15 thoughts on “IWSG: Your Words Made a Difference

  1. It’s a really fascinating question, and one that i’m surprised more people don’t spend time on. it’s kind of like asking, should we make our kids read the classics, or let them read Harry Potter? I don’t think it matters so long as they love it. And those who learn to love reading young will want to read harder things later. Besides, HP will be the classic of tomorrow. Does anyone really think our grandchildren won’t still be reading HP? As for writing them, I think it’s a mix of both. If you care about the subject matter, that bleeds through. Your readers will care as well. Keep fighting the good fight. Great post! (Cute kitties.) ;D

    • Liesel, I agree HP is going to be a classic in the future – and isn’t that a funny thought? I wonder if future kids will be forced to read Harry Potter “for class” and all like this is boring. I start to feel old whenever I think things like that – but that’s okay! šŸ™‚ Thanks for reading and commenting!

  2. I read for entertainment and I write for entertainment. I began on a mission to write a thrilling paranormal with a thought provoking message. I hope it worked. I think its Joss Whedon who has been quoted about being a serious writer, and for God’s sake add some humor. It’s something like that…

    • You know the writers I most love to read all the same thing. There must be some wisdom in this. Love the joke too! Joss Whedon is awesomely funny AND meaningful. “serious writer” hehe..

  3. I think some writers are brilliant at mixing both serious and non-serious. Even Harry Potter has a positive message. The series is all about friendship and empowerment. That’s a great message and fun too.
    P.S. if you figure out how to get your pet to be still while you’re taking it’s picture, let me know. LOL.

  4. My 8-year-old niece just finished the entire Harry Potter series. But I’ve definitely had that thing of whether whatever I’m writing is worth something. Is it actually going to matter? I hope it’s not preachy!
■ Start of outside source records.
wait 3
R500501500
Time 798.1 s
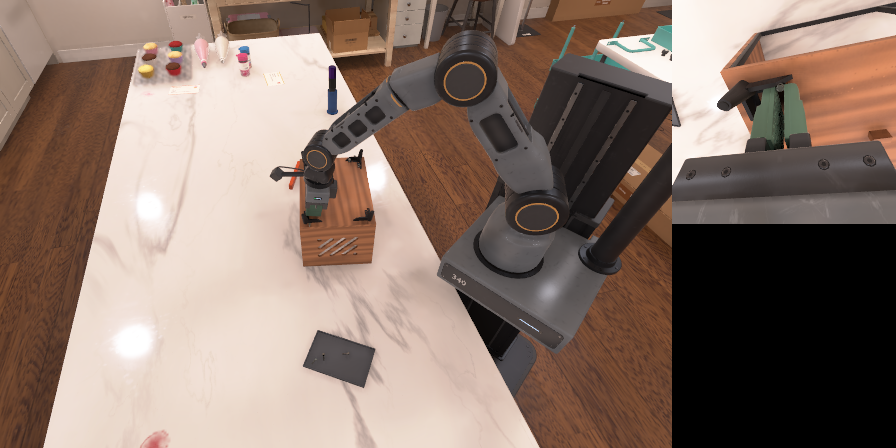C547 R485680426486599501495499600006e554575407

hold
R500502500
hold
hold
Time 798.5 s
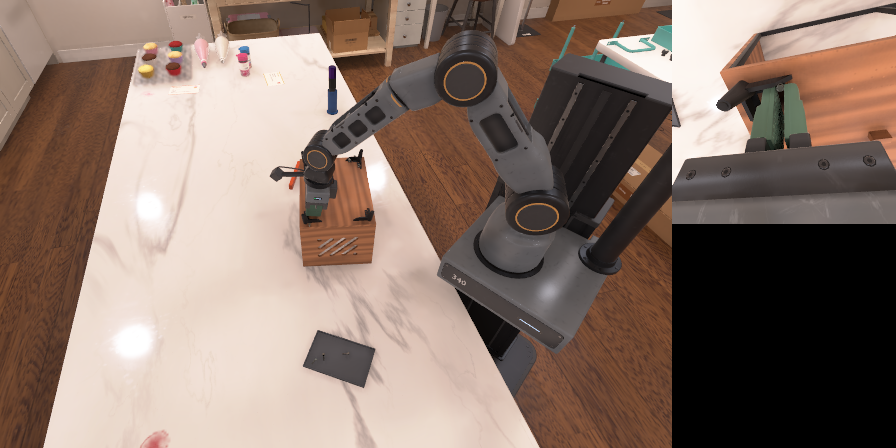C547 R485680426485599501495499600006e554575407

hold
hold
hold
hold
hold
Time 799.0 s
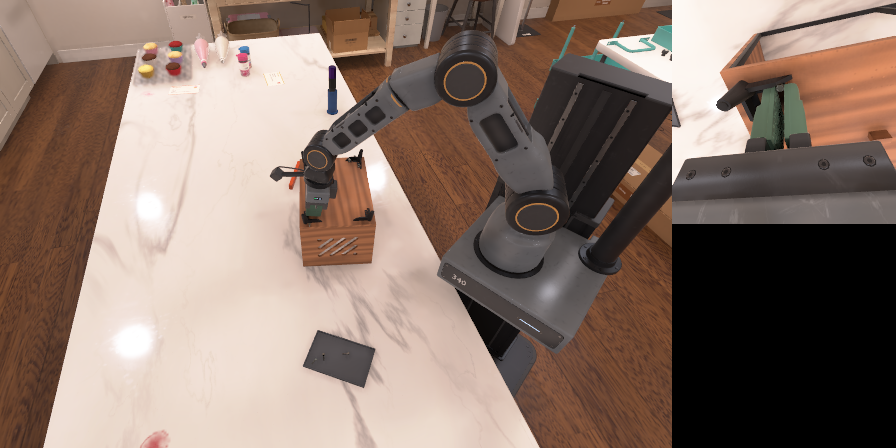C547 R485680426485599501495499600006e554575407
  5. You should write what you want to read. Best advice I’ve ever received. Doesn’t mean you’ll be a success. I see more success from those who write formula for a living. Other best advice, write, write, write!

  6. I don’t know that I’ve ever set out to send a message, only to tell a story. It’s great that your words are making a difference. Good job!

  7. Maybe it is easier to do in fiction, to write what (and how) you like reading. In non-fiction, I find it hard to imagine what the reader wants, because I already know the story… it is my story. Why would anybody be interested in it? But, it can be fun and serious at the same time and send a message somehow, if done the right way. That your words make a difference is a huge compliment! It is something we want to achieve as writers. I hope someone will say that about my writing one day as well!